For most of business history, size was capability.
If you wanted to reach more customers, you hired more salespeople. If you wanted to ship more product, you hired more engineers. Wanted to enter a new market, run a campaign, answer the phones – the answer was always more people. Headcount was how you bought the ability to do things.
That equation is quietly inverting.
The things you used to hire for, you can increasingly rent by the hour or wire into a system. Support that ran on a team of twelve now runs on a team of two and a well-built queue. Marketing that needed an agency runs on one operator who knows the tools. The work didn't vanish. The number of humans required to do it collapsed.
This is not a story about working harder or romanticising the solo grind. It's a story about where leverage now lives.
Software is the obvious lever, and the least interesting one to point at. The interesting part is what got cheaper underneath it. Distribution used to be the moat that only big companies could afford – shelf space, ad budgets, a sales force. Now a single person with a clear point of view can reach a global audience for the cost of attention and consistency. The barrier that protected size is mostly gone.
Then there's the cost nobody puts on the balance sheet: coordination.
Every person you add is not just a salary. It's a meeting, a Slack channel, an approval, a handoff, a misunderstanding, a thing that now needs a process. Add enough people and a meaningful share of the company's energy goes into running the company rather than doing the work. Big organisations don't slow down because the people are slow. They slow down because the wiring between the people gets expensive.

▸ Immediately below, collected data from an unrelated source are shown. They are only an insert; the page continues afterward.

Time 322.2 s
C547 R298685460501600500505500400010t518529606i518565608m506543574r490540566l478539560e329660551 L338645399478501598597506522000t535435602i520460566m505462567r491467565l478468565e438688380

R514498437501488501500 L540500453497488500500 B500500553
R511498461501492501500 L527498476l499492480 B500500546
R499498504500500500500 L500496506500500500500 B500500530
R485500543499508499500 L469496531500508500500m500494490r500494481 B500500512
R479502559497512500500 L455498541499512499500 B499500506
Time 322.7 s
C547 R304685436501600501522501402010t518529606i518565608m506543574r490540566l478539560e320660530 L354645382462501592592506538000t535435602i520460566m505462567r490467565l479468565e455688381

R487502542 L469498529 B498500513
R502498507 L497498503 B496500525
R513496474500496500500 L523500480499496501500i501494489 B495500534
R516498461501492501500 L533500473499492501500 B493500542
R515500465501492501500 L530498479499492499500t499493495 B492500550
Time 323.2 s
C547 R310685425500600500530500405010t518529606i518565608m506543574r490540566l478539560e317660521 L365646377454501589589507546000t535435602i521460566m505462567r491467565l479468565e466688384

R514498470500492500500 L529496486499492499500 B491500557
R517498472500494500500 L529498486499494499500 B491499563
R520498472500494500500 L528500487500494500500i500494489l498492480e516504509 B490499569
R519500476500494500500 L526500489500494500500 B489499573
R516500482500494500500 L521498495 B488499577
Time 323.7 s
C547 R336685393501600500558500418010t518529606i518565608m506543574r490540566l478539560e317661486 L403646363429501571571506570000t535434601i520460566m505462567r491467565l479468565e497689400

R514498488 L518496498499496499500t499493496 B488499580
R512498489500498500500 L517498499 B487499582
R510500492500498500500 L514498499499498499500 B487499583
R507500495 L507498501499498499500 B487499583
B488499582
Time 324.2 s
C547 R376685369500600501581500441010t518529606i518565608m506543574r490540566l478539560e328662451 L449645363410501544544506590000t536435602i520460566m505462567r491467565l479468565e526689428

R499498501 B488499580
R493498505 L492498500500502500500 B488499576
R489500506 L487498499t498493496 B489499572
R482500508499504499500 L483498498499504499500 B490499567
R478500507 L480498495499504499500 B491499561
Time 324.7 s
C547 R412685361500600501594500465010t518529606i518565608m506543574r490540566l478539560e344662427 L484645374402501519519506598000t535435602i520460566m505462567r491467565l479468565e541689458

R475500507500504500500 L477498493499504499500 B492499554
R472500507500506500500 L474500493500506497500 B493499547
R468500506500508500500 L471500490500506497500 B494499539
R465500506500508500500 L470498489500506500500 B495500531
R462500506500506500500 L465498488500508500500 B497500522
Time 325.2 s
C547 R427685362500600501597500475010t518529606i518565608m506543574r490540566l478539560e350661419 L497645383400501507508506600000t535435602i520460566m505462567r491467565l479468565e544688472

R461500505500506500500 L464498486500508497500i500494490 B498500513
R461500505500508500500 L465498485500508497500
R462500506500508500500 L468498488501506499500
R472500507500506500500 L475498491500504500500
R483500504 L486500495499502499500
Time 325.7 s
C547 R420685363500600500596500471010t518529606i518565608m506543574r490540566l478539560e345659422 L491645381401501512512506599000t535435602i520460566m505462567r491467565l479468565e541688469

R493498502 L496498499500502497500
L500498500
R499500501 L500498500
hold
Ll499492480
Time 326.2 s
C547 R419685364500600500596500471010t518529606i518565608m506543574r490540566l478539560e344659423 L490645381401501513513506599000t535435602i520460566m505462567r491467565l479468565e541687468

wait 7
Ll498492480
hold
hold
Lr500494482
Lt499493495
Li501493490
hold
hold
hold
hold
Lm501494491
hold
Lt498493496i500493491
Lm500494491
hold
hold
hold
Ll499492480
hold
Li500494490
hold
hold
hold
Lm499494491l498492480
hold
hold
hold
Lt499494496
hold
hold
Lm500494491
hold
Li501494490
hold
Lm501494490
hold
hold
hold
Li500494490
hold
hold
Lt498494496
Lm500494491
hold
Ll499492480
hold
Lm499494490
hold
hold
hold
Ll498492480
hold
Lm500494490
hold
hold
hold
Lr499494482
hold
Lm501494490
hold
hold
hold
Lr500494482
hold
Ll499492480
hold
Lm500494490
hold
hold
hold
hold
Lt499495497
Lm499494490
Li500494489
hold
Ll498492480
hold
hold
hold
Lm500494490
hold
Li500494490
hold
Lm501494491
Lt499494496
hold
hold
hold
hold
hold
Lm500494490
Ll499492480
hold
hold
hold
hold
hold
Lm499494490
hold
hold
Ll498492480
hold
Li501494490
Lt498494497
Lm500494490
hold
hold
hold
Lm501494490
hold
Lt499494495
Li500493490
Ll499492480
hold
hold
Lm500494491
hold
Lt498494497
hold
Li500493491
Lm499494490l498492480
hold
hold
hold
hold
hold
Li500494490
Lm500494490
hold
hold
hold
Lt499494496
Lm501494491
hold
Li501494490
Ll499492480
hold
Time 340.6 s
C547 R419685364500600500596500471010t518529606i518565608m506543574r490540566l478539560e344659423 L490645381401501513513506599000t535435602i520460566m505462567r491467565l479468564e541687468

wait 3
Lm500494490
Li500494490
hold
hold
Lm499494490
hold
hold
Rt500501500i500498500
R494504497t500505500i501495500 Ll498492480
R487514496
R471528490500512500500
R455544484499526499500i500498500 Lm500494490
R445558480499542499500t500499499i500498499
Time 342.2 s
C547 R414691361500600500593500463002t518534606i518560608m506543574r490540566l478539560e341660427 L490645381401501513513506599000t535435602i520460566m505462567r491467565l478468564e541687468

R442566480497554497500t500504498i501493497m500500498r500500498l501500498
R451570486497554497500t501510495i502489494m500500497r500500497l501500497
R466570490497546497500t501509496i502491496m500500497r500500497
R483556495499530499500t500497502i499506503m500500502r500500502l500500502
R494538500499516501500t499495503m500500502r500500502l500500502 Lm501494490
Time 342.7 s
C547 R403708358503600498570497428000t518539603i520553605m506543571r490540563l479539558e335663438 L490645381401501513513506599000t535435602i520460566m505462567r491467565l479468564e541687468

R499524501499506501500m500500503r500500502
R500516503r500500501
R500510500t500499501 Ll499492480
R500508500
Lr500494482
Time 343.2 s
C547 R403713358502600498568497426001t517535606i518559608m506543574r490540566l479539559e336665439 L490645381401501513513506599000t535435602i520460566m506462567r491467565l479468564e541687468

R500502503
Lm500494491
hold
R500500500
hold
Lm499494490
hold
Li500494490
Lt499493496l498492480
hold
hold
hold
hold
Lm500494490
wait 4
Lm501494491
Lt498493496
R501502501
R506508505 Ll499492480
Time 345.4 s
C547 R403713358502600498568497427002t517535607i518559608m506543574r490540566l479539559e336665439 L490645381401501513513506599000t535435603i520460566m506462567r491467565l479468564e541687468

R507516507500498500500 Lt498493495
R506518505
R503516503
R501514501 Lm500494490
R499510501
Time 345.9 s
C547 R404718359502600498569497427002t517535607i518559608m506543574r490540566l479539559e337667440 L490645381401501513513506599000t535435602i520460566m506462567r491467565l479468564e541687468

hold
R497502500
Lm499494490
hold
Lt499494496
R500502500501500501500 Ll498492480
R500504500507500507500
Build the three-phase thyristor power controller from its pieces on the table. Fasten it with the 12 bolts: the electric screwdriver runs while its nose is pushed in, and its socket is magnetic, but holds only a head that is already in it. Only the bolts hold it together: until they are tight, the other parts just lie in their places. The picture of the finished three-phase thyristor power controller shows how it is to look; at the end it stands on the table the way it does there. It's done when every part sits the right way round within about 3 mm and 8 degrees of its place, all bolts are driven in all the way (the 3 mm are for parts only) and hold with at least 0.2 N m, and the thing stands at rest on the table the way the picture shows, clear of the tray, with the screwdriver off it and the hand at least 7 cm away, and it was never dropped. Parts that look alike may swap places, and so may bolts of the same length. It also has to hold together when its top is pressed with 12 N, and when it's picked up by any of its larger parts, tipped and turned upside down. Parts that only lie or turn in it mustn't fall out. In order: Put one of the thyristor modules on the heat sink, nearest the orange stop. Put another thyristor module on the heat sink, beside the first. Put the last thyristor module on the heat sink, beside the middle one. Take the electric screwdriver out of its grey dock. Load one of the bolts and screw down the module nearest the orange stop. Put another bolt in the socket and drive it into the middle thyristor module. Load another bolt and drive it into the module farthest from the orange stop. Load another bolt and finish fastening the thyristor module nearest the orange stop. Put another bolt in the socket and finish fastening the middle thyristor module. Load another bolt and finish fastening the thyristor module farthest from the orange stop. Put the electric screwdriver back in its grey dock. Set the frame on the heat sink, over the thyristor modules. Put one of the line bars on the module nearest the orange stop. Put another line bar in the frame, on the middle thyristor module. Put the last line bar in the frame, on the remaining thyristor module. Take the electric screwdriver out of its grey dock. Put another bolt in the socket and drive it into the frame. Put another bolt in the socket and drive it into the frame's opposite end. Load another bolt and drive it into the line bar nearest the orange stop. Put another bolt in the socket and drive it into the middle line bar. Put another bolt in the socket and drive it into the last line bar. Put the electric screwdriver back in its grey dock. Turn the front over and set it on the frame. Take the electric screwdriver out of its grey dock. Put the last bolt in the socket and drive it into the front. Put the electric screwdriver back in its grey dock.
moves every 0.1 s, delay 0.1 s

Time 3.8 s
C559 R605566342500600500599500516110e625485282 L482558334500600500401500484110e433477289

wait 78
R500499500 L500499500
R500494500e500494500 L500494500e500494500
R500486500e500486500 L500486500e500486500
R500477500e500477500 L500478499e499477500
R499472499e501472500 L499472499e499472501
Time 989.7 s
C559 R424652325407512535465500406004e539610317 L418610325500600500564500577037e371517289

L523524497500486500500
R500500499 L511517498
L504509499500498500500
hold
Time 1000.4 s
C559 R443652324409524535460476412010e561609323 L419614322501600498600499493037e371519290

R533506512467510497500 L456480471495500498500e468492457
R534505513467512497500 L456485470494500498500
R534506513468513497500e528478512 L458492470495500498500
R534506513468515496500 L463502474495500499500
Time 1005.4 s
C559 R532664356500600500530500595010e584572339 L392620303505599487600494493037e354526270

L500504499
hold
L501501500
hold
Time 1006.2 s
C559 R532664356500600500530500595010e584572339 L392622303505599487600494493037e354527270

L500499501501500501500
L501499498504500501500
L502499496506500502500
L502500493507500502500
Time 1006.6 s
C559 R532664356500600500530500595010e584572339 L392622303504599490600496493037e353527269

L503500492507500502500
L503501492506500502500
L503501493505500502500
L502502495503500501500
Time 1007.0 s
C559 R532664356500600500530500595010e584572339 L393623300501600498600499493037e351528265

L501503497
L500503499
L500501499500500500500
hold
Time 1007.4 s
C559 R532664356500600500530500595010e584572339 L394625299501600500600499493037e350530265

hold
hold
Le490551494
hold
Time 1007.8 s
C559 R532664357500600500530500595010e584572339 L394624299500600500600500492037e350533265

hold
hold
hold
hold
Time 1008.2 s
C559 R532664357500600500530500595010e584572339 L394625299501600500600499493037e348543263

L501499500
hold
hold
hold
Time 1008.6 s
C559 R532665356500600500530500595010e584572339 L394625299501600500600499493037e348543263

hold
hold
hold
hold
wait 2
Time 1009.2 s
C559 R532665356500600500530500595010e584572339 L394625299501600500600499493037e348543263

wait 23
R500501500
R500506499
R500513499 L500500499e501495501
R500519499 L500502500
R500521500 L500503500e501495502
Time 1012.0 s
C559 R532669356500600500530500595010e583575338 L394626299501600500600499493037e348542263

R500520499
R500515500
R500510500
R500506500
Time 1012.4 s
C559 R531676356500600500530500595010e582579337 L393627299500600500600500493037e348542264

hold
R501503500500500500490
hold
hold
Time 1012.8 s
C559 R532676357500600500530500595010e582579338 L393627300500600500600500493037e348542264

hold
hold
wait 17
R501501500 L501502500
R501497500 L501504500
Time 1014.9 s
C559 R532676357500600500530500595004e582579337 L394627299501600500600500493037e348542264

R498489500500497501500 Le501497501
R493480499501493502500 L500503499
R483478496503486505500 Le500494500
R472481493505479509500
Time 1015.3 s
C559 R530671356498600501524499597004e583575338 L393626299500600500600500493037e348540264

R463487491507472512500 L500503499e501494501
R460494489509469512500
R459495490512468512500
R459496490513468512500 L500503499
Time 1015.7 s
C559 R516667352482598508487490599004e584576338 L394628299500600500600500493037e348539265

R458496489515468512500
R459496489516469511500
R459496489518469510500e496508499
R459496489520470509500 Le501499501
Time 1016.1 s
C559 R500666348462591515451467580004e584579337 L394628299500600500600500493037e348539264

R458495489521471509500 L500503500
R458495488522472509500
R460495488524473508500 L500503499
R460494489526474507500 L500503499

A small team barely has that wiring. Three people in a room hold the whole business in their heads. Decisions take minutes, not committees. That speed isn't a personality trait. It's a structural property of being small.
So the advantages stack. Lower coordination cost. Higher leverage per person. Distribution that no longer favours the incumbent. And the work itself reshaped so a handful of people can cover ground that used to need a department.
There's a resilience argument too, and it's the one I'd weight most heavily. A small, profitable team has a low floor to defend. It doesn't need a funding round to survive a quiet quarter. It can sit out a bad market, change direction in a week, say no to the wrong customer. A big team carries a burn rate that demands constant feeding, which quietly removes the option to wait, to refuse, to be patient. Size makes you fragile in exactly the moments patience would have saved you.
None of this is anti-scale. Some problems genuinely need a thousand people and there's no shame in being one of them. This is anti-bloat – against the reflex that the answer to every constraint is another hire, when the constraint is increasingly something a system can hold.
The companies built on that reflex will keep existing. They'll just stop being the obvious shape of ambition.
The future belongs to small teams. Not because small is virtuous, but because the maths finally agrees.